Seren Serengil bir deri bir kemik kaldı. Magazin gündemine düşen son dakika haberi Seren Serengil'in hayranlarını korkuttu. Geçtiğimiz günlerde Dumping Sendromu hastalığına yakalandığı ortaya çıkan ve "Ameliyat olmazsam yaza çıkmazmışım" diyen Seren Serengil tanınmaz halde.
Zayıf olma uğruna geçirdiği gastrit bypass ameliyat sonrası 70 kilodan 46 kiloya düşen Seren Serengil, "Kilo vermemi durduramıyoruz" demişti.
Tüm kadınları bilinçsiz zayıflama ameliyatları konusunda uyaran Seren Serengil'in son hali endişe verici olarak yorumlandı.
Seren Serengil geçtiğimiz günlerde verdiği röportajda "Çocuk yapmak istedim. Bunun için bir seneye yakın süre hormon aldım. Hormon tedavisi yüzünden de verdiğim kiloların 15 kilo kadarı geri geldi. Ama maalesef ani stres sonucu düşük yaptım. O süreçte evden dışarı çıkmadım. Sabahtan akşama kadar çikolata yiyor, kola içiyordum. İkinci operasyon fikri de düşükten sonra gelişti. Bir an önce kilo vermek, işime konsantre olmak için bu kararı aldım." demişti.
8 YAŞIMDAN BERİ SUDAN İĞRENİYORUM
Seren Serengil'in röportajdaki "Alkol ve sigara zaten kullanmıyorum. Ama benim de bir kötü huyum var, su içememek... 8 yaşındayken musluktan gelen paslı suyu gördüm, o gün bugündür su içmiyorum, iğreniyorum.
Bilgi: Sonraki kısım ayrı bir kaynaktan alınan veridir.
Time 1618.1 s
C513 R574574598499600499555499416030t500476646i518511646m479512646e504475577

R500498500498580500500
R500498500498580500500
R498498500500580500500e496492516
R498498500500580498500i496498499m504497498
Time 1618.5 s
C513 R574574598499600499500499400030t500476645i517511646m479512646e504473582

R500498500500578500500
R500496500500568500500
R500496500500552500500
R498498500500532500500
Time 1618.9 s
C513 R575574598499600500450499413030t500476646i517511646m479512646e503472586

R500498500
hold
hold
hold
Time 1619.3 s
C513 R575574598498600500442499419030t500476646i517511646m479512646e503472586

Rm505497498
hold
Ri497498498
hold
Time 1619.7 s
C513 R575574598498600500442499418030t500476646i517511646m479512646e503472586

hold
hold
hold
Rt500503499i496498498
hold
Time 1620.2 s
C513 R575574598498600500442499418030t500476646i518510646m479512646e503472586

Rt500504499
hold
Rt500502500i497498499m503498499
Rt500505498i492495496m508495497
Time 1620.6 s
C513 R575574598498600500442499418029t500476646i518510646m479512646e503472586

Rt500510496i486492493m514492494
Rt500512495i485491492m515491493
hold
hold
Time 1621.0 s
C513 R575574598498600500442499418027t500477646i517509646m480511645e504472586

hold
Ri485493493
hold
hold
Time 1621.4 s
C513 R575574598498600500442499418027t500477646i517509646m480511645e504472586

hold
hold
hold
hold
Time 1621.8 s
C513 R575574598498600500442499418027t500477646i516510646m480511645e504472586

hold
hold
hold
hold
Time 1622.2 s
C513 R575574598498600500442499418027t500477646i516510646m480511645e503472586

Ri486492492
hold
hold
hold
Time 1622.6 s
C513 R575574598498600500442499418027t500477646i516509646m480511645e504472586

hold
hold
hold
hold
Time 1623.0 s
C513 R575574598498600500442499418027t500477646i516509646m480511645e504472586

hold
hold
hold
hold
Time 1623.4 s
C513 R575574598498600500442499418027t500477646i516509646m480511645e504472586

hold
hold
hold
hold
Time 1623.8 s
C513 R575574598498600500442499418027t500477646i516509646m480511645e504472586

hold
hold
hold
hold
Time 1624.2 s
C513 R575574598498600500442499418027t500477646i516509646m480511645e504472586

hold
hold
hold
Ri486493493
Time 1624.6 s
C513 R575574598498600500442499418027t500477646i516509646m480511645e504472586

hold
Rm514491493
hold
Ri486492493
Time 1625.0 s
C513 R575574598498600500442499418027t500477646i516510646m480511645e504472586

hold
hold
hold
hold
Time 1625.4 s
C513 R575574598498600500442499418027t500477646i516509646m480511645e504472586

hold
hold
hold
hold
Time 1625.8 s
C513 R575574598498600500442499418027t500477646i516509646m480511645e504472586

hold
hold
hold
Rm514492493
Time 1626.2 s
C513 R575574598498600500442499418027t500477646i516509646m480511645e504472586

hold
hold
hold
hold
Tabii su içmemek de kolay kilo alma sebebi..." sözleri oldukça dikkat çekmişti.
EN UFAK HAREKETTE KABURGAM ÇATLAYABİLİR
Serengil durumun ciddiyetini "Operasyonun herkeste etkisi farklı... Ben farklı bir sendrom yaşadım. Her yemekten sonra başım dönüyor, midem bulanıyor, kusuyordum. Bunlar bana söylenmedi ama dediğim gibi herkeste de görülmüyor. Ben ise bütün etkilerini yaşıyorum. Yürürken düşüyorum, kaburgam en ufacık bir harekette çatlayabiliyor. Kemiklerde su kalmamış artık. Haddinden fazla zayıfladım." sözleriyle ifade etmişti.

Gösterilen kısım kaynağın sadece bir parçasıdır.